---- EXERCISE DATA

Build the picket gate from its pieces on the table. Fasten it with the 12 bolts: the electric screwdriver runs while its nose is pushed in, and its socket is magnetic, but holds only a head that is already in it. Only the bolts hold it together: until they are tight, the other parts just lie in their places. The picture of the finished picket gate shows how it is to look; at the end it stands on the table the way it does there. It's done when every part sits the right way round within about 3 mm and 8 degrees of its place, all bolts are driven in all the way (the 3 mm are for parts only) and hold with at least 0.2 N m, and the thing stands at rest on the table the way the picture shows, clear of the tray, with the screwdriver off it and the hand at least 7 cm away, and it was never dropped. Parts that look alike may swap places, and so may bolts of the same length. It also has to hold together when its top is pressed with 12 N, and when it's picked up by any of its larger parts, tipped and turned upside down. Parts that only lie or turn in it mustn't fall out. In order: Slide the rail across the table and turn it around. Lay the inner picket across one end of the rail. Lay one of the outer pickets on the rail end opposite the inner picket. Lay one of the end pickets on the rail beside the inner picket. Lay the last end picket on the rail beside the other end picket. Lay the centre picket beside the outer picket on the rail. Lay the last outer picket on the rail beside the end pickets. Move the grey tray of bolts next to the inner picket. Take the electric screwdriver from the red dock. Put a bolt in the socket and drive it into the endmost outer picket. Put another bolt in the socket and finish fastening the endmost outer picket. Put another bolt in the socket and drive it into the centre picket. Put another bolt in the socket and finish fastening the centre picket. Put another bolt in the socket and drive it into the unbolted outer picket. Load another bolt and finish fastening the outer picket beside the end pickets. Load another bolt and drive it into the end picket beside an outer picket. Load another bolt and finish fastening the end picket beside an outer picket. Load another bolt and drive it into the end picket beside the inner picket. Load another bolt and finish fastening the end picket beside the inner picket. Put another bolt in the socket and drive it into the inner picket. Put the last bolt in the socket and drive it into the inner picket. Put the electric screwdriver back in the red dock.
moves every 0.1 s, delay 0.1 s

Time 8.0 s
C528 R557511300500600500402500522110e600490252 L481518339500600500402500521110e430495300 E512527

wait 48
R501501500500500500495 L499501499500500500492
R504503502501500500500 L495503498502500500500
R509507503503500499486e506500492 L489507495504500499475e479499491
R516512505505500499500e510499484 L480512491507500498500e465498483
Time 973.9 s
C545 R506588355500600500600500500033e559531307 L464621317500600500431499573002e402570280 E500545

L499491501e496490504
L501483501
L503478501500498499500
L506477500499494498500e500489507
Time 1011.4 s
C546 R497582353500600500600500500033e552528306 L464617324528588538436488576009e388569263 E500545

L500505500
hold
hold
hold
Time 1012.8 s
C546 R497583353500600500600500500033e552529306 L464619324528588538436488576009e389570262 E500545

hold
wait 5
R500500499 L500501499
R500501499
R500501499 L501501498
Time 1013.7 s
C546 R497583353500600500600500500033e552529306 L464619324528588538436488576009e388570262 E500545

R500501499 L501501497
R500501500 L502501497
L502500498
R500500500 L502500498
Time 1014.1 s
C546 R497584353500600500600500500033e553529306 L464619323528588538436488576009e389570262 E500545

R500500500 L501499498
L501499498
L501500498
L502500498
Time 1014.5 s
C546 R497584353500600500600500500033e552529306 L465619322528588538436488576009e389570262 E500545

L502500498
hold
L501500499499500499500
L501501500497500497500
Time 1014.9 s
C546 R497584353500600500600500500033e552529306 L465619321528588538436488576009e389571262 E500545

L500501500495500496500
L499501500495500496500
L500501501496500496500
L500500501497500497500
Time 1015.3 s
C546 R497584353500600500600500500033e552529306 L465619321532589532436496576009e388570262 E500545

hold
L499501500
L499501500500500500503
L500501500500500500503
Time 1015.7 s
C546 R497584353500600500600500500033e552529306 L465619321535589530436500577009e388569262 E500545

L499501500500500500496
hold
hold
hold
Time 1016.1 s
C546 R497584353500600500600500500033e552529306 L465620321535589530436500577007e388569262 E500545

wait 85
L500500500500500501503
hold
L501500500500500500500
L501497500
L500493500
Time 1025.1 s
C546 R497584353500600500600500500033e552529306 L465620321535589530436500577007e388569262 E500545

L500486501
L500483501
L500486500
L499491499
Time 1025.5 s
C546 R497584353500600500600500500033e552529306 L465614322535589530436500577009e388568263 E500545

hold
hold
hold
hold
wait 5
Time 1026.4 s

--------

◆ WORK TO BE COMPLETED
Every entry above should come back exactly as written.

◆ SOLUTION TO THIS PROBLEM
Build the picket gate from its pieces on the table. Fasten it with the 12 bolts: the electric screwdriver runs while its nose is pushed in, and its socket is magnetic, but holds only a head that is already in it. Only the bolts hold it together: until they are tight, the other parts just lie in their places. The picture of the finished picket gate shows how it is to look; at the end it stands on the table the way it does there. It's done when every part sits the right way round within about 3 mm and 8 degrees of its place, all bolts are driven in all the way (the 3 mm are for parts only) and hold with at least 0.2 N m, and the thing stands at rest on the table the way the picture shows, clear of the tray, with the screwdriver off it and the hand at least 7 cm away, and it was never dropped. Parts that look alike may swap places, and so may bolts of the same length. It also has to hold together when its top is pressed with 12 N, and when it's picked up by any of its larger parts, tipped and turned upside down. Parts that only lie or turn in it mustn't fall out. In order: Slide the rail across the table and turn it around. Lay the inner picket across one end of the rail. Lay one of the outer pickets on the rail end opposite the inner picket. Lay one of the end pickets on the rail beside the inner picket. Lay the last end picket on the rail beside the other end picket. Lay the centre picket beside the outer picket on the rail. Lay the last outer picket on the rail beside the end pickets. Move the grey tray of bolts next to the inner picket. Take the electric screwdriver from the red dock. Put a bolt in the socket and drive it into the endmost outer picket. Put another bolt in the socket and finish fastening the endmost outer picket. Put another bolt in the socket and drive it into the centre picket. Put another bolt in the socket and finish fastening the centre picket. Put another bolt in the socket and drive it into the unbolted outer picket. Load another bolt and finish fastening the outer picket beside the end pickets. Load another bolt and drive it into the end picket beside an outer picket. Load another bolt and finish fastening the end picket beside an outer picket. Load another bolt and drive it into the end picket beside the inner picket. Load another bolt and finish fastening the end picket beside the inner picket. Put another bolt in the socket and drive it into the inner picket. Put the last bolt in the socket and drive it into the inner picket. Put the electric screwdriver back in the red dock.
moves every 0.1 s, delay 0.1 s

Time 8.0 s
C528 R557511300500600500402500522110e600490252 L481518339500600500402500521110e430495300 E512527

wait 48
R501501500500500500495 L499501499500500500492
R504503502501500500500 L495503498502500500500
R509507503503500499486e506500492 L489507495504500499475e479499491
R516512505505500499500e510499484 L480512491507500498500e465498483
Time 973.9 s
C545 R506588355500600500600500500033e559531307 L464621317500600500431499573002e402570280 E500545

L499491501e496490504
L501483501
L503478501500498499500
L506477500499494498500e500489507
Time 1011.4 s
C546 R497582353500600500600500500033e552528306 L464617324528588538436488576009e388569263 E500545

L500505500
hold
hold
hold
Time 1012.8 s
C546 R497583353500600500600500500033e552529306 L464619324528588538436488576009e389570262 E500545

hold
wait 5
R500500499 L500501499
R500501499
R500501499 L501501498
Time 1013.7 s
C546 R497583353500600500600500500033e552529306 L464619324528588538436488576009e388570262 E500545

R500501499 L501501497
R500501500 L502501497
L502500498
R500500500 L502500498
Time 1014.1 s
C546 R497584353500600500600500500033e553529306 L464619323528588538436488576009e389570262 E500545

R500500500 L501499498
L501499498
L501500498
L502500498
Time 1014.5 s
C546 R497584353500600500600500500033e552529306 L465619322528588538436488576009e389570262 E500545

L502500498
hold
L501500499499500499500
L501501500497500497500
Time 1014.9 s
C546 R497584353500600500600500500033e552529306 L465619321528588538436488576009e389571262 E500545

L500501500495500496500
L499501500495500496500
L500501501496500496500
L500500501497500497500
Time 1015.3 s
C546 R497584353500600500600500500033e552529306 L465619321532589532436496576009e388570262 E500545

hold
L499501500
L499501500500500500503
L500501500500500500503
Time 1015.7 s
C546 R497584353500600500600500500033e552529306 L465619321535589530436500577009e388569262 E500545

L499501500500500500496
hold
hold
hold
Time 1016.1 s
C546 R497584353500600500600500500033e552529306 L465620321535589530436500577007e388569262 E500545

wait 85
L500500500500500501503
hold
L501500500500500500500
L501497500
L500493500
Time 1025.1 s
C546 R497584353500600500600500500033e552529306 L465620321535589530436500577007e388569262 E500545

L500486501
L500483501
L500486500
L499491499
Time 1025.5 s
C546 R497584353500600500600500500033e552529306 L465614322535589530436500577009e388568263 E500545

hold
hold
hold
hold
wait 5
Time 1026.4 s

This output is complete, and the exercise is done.